Belarus border to Deveniskes, Devenishuk, where Maynard’s mother was born. We searched for evidence of their home, the shul, the grave of his uncle who died at age three before his mother and her family left. It was an endless day. The sky turned grey and the air filled with moisture. When we returned to our hotel, there was more news of the war in Gaza. We said goodbye to Regina with great appreciation. We were on our own for Shabbat, to rest, to go the Choral synagogue for services, to collect our minds and souls.
Late Saturday afternoon we got a message from Regina that she would pick us up at 7: 00 p.m. for dinner. This was not an arrangement we had made or expected, but we were ready, dressed, and curious.
She arrived with a Jewish woman from New Jersey who had just arrived from Israel: She thought we would enjoy meeting each other. She didn’t have a car so we started walking. We walked beyond the tourist downtown to a residential area that did not look as well-kept: stone buildings; more litter in the streets; dogs and cats roaming. We walked for close to an hour. It was getting cool and dark. Then we reached Regina’s sister’s apartment. It was spacious and crammed with old furniture, piles of papers, pottery bowls, dishes, books. Regina played the piano for us.

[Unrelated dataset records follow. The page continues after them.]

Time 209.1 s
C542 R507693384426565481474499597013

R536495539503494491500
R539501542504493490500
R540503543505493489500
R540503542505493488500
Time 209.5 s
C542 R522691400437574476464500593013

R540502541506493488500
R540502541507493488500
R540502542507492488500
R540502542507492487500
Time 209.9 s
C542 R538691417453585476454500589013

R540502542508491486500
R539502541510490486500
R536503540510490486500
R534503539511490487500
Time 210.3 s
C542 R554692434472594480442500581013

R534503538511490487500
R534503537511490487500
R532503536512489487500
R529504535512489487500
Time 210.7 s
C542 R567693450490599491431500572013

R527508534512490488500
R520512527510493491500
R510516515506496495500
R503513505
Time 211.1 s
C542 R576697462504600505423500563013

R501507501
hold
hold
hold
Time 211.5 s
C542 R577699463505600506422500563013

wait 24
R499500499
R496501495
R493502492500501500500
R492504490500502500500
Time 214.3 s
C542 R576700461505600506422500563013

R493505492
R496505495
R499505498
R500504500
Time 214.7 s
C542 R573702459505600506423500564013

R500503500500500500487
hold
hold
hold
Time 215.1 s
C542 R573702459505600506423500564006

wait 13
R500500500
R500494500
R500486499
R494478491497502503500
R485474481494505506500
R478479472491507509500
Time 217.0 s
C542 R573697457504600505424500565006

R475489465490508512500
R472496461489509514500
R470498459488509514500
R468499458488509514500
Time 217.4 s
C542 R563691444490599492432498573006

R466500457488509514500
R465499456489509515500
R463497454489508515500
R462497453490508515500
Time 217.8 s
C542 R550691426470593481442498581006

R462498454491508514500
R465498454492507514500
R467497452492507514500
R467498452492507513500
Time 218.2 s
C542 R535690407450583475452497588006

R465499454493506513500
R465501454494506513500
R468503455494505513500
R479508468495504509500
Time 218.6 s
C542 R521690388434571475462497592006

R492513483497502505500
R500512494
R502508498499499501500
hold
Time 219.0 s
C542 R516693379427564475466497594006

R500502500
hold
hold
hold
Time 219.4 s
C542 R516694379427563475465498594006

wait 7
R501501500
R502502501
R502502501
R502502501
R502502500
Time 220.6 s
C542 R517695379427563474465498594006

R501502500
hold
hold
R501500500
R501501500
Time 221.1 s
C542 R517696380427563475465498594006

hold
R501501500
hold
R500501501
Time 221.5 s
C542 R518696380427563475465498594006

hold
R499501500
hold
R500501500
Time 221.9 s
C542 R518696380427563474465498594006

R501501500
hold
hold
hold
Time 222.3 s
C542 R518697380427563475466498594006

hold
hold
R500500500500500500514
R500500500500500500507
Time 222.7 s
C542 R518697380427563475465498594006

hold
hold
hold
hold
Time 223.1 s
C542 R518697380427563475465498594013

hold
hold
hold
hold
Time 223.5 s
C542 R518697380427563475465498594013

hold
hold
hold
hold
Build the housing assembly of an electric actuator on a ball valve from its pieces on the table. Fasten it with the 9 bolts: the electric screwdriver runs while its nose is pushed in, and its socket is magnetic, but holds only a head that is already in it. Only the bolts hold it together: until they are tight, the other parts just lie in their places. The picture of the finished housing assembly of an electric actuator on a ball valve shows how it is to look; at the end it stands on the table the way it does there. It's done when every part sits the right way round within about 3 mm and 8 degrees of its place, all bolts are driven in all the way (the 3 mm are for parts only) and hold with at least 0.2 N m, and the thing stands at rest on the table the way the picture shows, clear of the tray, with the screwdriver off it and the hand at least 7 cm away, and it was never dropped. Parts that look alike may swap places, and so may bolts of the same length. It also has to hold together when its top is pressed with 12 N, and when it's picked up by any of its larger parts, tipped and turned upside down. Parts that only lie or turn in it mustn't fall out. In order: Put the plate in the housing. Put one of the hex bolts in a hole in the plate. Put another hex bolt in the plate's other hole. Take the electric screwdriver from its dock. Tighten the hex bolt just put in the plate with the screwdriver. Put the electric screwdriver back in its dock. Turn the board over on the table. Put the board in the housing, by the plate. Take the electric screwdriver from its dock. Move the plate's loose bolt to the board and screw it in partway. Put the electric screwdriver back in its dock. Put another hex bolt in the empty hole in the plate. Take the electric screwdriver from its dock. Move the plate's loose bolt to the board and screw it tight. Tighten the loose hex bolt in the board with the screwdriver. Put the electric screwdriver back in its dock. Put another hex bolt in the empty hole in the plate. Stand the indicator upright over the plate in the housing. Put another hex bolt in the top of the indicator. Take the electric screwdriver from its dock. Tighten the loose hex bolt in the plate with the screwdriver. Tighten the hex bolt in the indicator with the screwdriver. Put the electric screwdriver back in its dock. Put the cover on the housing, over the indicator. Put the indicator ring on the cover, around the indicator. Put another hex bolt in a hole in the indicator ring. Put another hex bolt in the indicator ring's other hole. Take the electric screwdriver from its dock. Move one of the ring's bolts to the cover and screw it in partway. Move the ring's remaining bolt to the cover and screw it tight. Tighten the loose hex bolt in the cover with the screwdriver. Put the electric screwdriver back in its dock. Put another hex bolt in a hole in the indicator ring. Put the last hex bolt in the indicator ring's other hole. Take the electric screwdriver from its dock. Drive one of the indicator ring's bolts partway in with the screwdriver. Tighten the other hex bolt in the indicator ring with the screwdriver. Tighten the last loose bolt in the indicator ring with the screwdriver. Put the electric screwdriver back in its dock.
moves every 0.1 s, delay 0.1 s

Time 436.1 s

We noshed on cheese and bread. Her nineteen-year-old son was there, and he and Maynard talked basketball: another religion. Regina served wine and herring and said, “You might not like the herring.” I tasted it; it was so intense, I felt as if I had been engulfed in a salt mountain. It was not at all like the Vita Herring in cream sauce from the jar.
Then Regina asked if I would recite havdalah! She had a Kiddush cup. It excited her that I was a woman rabbi. We improvised the candle and the spices; I said the prayers. And I wondered: What was the havdalah, the separation? Between Sabbath and the week? Between before the Holocaust and after the Holocaust? Between Jews and Gentiles, herring and pork, Vilna and Vilnius? Or do we bless the heart as it breaks again and again? Or maybe it signified the temporary and unexpected separation between Maynard and me as we prepared to leave Vilna. He would be headed back home to Philadelphia, and I was to fly to Jerusalem.
Yet, the main symbol of Havdalah, the ritual of separation, is the braided candle. We have the experience of being separate, being strangers to each other and ourselves. But in the sacred time in which we share a meal, a kindness, or a prayer, and when we just sit and let be, in the breath, in the body, the mind reveals another truth. We are as connected as the strands of the havdalah candle. One color wax melts on and into the other. And as our wicks join together, there is but one bright light that streams forth.